After several years, she changed direction in her career and earned a 1-year college diploma focused on electronics and computer technology and spent close to a decade in IT oversight and management position before being laid off.
It’s good to give the kids something they can learn that they’re proud of. I spoke with the sewing teacher at the high school, and she said watching the kids making something for themselves, makes them proud of not just themselves, but proud of being Cree. Twylla Soosay
A flexible graduate degree in an Indigenous community
At the start of the COVID-19 pandemic, Soosay decided to continue her education and pursue a master’s degree. One of the advantages to the AU Master of Science in Information Systems, for Soosay, is the flexible delivery. Being able to stay in her home community with her family has been inspiring in many ways.
For example, the experience of simply being in the home and working has made her realize the opportunities for authentic cultural representation in this project, right down to some of the little details, like including the sounds of women talking and children playing as part of the background noise in the immersive virtual reality lesson she’s creating.
“That’s basically how a Native household is. It’s organized chaos. Everybody’s running around, doing their own thing, and we’re all having fun and laughing at the same time,” she said. “I figured that would be a good to use that audio, kind of muffled noise in the background while I’m sewing.”
Education to (re)connect with Indigenous culture
Soosay said accurately reflecting different elements of Cree culture in this project is important to her because she has not always felt rooted in her culture in the same way some of her peers have.
Her family did not actively participate in cultural events like Powwows and other ceremonies. Her father, who was Cree, left the family when she was young. In his youth, he attended the Ermineskin Indian Residential School. Her mother, who grew up in the Tsuut’ina Nation near Calgary, Alta., attended a day school and was likewise disconnected from her roots.

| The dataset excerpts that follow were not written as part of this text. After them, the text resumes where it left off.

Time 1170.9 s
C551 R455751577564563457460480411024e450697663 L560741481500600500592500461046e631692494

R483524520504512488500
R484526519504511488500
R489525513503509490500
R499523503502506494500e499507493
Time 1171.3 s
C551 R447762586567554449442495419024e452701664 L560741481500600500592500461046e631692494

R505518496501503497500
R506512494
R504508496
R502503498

“My mom never knew her culture and never knew her language. And my dad was told as a kid that he couldn’t speak his language,” she said. “It affected not just them, but it affected their children and their children’s children.”

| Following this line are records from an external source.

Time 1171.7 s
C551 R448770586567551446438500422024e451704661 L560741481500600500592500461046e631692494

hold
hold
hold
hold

“So that was part of my goal, being able to learn something that I can do that’s cultural.”
Applying her research to Indigenous education
Being an educator as well as a lifelong learner, Soosay said she’s also focused on the benefit this kind of project can bring to others in her community. As the title of her thesis implies, her work is not just about creating a virtual reality experience, but also about it being an asset that can promote cultural learning and sharing within her community.

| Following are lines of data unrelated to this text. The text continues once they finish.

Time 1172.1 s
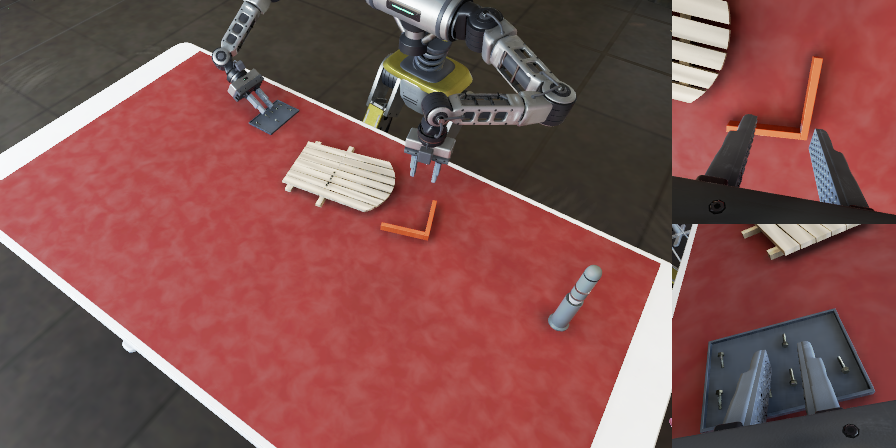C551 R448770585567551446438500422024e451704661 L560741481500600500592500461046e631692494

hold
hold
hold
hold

And this benefit can be especially poignant for others who, like her, who have struggled with learning and understanding what it means to be Cree. Her experience working in the local high school as brought this potential benefit for students sharply into focus—being aware of and developing pride in Cree culture.
“It’s good to give the kids something they can learn that they’re proud of,” she said. “I spoke with the sewing teacher at the high school, and she said watching the kids making something for themselves, makes them proud of not just themselves, but proud of being Cree.”
Graduate Student Research Fund
While Soosay already had some of the technology she needed to complete the project, the cost of the remaining components she needed had presented a potential barrier. She was able to easily overcome this with funding from AU’s Graduate Student Research Fund.
That funding helped her to purchase camera equipment and to provide an honorarium to the Elder who is helping provide the ribbon-skirt-making instructions for the project.